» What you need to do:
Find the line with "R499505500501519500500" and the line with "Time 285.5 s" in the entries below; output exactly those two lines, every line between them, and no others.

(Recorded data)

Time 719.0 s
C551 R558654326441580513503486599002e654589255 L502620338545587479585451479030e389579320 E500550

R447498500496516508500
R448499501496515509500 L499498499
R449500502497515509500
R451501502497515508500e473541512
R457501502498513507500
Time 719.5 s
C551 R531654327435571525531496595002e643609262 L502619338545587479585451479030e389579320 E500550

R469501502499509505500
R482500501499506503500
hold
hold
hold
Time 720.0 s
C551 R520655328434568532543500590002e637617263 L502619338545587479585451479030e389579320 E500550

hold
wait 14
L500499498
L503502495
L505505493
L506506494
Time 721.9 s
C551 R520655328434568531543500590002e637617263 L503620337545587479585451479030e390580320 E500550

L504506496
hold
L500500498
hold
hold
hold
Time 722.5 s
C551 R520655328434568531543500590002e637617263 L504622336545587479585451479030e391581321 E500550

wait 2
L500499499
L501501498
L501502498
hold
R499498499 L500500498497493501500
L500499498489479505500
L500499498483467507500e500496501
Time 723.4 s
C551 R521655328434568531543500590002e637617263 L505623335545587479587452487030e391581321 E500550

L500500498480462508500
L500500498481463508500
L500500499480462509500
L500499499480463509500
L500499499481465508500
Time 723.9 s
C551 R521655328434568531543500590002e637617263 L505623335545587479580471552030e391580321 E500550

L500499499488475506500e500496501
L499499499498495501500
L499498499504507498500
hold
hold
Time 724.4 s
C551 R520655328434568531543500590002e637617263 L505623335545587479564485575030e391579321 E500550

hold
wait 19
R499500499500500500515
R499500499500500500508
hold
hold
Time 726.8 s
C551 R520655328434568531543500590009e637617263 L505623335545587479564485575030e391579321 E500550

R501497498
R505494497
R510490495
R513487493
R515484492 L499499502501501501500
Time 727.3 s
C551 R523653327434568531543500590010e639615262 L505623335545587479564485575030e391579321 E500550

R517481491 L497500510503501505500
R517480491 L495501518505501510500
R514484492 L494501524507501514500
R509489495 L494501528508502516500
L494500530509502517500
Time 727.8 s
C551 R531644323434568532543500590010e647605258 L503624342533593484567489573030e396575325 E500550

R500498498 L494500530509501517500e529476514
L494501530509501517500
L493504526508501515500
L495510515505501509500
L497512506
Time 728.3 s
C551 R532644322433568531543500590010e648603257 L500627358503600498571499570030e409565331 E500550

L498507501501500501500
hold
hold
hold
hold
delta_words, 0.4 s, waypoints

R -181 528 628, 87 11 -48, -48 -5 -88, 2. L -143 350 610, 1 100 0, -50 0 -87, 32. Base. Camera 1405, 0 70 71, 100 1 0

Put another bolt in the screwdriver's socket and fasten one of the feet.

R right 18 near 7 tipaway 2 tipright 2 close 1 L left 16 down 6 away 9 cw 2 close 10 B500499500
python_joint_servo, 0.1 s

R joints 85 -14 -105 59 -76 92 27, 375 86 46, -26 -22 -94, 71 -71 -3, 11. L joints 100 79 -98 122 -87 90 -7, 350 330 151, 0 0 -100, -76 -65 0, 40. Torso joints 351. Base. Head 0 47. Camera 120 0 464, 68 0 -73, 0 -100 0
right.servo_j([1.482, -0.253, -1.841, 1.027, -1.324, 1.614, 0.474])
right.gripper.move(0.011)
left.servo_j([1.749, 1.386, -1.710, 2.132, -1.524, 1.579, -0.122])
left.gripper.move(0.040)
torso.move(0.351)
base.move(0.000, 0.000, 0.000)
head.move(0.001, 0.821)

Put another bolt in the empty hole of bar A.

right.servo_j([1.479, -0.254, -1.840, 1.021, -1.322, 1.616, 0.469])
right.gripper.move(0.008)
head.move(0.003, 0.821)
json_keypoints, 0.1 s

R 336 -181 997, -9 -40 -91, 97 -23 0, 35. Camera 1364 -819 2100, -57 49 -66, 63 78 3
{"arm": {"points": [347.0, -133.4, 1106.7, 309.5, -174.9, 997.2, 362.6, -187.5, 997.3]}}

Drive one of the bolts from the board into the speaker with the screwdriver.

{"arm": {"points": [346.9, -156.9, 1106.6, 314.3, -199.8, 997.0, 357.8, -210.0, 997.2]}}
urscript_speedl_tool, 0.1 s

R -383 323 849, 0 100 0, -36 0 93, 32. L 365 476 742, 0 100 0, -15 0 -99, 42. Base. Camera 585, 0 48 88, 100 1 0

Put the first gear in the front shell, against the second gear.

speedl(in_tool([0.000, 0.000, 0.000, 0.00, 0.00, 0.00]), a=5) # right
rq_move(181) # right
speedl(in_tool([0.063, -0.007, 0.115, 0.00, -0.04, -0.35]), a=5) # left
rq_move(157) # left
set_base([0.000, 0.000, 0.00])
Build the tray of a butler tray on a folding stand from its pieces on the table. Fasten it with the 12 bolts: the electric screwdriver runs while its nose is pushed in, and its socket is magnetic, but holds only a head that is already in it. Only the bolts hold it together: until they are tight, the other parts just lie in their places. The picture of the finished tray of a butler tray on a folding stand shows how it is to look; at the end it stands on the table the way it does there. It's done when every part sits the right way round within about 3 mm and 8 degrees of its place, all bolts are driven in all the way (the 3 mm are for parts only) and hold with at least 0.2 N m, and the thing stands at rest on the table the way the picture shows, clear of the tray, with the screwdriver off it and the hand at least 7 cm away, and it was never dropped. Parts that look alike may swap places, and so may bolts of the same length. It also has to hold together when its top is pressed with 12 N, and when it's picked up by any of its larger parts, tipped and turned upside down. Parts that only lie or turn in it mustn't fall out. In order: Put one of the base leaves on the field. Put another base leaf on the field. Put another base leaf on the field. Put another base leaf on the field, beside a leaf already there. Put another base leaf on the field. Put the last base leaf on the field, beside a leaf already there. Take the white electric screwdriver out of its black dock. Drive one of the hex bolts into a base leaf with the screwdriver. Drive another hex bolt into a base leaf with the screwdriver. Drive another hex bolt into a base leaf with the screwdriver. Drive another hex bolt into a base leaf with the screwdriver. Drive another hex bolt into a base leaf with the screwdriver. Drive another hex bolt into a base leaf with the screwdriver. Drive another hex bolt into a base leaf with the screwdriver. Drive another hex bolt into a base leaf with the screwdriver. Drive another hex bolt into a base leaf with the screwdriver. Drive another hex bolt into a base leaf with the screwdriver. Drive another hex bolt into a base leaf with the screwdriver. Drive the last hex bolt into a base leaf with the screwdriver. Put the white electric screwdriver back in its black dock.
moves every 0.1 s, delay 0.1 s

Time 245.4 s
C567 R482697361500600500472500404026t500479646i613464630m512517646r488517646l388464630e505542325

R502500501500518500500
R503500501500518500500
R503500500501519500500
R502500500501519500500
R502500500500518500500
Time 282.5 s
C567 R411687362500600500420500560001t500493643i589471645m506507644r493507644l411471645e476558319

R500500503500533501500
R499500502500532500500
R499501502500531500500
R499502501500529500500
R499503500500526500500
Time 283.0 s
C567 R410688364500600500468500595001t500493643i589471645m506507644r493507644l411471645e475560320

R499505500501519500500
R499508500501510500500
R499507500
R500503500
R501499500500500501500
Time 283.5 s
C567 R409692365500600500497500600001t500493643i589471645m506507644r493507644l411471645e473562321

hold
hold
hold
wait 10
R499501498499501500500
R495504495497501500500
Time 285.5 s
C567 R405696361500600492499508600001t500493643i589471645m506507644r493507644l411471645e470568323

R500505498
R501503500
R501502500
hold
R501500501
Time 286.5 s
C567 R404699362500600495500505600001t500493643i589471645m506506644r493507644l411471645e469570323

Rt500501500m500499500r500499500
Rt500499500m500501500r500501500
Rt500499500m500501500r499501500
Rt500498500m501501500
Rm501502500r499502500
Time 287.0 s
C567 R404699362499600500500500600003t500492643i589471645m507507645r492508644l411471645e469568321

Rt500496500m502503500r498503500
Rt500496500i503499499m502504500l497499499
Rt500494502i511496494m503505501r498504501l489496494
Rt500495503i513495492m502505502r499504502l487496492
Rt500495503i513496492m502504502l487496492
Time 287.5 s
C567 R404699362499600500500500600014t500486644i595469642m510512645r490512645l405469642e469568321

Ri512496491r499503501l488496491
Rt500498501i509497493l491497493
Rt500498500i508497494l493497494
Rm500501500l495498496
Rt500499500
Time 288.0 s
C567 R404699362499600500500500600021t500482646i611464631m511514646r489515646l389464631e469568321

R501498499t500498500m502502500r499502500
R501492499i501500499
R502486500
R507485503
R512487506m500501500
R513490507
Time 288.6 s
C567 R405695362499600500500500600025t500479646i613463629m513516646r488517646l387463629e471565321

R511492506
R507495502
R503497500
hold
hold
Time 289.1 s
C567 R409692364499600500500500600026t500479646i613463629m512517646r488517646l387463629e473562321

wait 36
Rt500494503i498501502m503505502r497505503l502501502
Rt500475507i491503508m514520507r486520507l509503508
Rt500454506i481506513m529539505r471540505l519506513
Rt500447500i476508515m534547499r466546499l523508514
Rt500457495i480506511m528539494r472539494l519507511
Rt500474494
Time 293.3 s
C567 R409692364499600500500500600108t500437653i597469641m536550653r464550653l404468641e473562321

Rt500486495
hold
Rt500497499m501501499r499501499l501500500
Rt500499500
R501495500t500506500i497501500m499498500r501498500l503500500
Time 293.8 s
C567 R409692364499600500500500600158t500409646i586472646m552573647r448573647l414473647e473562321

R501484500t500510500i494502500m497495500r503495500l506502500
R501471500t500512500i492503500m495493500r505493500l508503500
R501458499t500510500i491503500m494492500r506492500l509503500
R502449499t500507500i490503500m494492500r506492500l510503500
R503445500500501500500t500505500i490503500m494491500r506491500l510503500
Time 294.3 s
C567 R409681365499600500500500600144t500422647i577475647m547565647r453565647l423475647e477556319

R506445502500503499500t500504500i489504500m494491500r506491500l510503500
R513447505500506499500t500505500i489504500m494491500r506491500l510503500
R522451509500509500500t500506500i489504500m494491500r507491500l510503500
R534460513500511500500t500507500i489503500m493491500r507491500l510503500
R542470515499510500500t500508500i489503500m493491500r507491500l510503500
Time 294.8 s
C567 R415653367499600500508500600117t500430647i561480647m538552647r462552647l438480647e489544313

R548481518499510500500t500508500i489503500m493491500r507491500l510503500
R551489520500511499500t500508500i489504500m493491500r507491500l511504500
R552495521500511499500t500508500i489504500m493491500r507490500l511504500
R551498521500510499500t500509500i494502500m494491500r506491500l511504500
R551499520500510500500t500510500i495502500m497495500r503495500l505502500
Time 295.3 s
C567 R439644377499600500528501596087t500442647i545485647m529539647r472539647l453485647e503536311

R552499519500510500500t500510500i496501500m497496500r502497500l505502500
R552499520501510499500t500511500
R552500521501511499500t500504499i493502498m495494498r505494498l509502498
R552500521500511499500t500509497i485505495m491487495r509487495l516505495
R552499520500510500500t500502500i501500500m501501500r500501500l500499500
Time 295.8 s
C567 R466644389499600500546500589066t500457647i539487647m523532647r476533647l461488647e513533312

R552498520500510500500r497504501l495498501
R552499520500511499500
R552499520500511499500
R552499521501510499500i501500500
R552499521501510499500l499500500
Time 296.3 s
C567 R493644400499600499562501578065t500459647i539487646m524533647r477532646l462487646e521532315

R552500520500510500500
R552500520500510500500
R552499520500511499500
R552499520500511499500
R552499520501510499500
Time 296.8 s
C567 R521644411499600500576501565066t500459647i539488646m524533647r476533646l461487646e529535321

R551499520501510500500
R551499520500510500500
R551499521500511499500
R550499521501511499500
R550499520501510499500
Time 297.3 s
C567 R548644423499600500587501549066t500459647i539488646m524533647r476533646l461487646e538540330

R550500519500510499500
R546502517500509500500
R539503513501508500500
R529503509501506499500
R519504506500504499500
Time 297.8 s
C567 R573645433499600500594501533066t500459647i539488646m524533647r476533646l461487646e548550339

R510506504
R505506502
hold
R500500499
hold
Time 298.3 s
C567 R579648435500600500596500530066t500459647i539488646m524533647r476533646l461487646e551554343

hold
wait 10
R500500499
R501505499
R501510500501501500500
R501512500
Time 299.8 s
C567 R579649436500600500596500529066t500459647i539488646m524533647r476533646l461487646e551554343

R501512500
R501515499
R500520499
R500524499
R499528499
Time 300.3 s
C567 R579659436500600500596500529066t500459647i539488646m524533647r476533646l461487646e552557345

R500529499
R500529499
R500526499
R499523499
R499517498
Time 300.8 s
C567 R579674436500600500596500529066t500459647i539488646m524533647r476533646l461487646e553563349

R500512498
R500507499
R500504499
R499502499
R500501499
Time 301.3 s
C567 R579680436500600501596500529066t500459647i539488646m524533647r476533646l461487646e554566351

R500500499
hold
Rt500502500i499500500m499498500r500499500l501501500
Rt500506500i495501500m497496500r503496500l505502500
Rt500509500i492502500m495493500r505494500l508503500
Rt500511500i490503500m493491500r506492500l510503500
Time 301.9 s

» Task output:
R499505500501519500500
R499508500501510500500
R499507500
R500503500
R501499500500500501500
Time 283.5 s
C567 R409692365500600500497500600001t500493643i589471645m506507644r493507644l411471645e473562321

hold
hold
hold
wait 10
R499501498499501500500
R495504495497501500500
Time 285.5 s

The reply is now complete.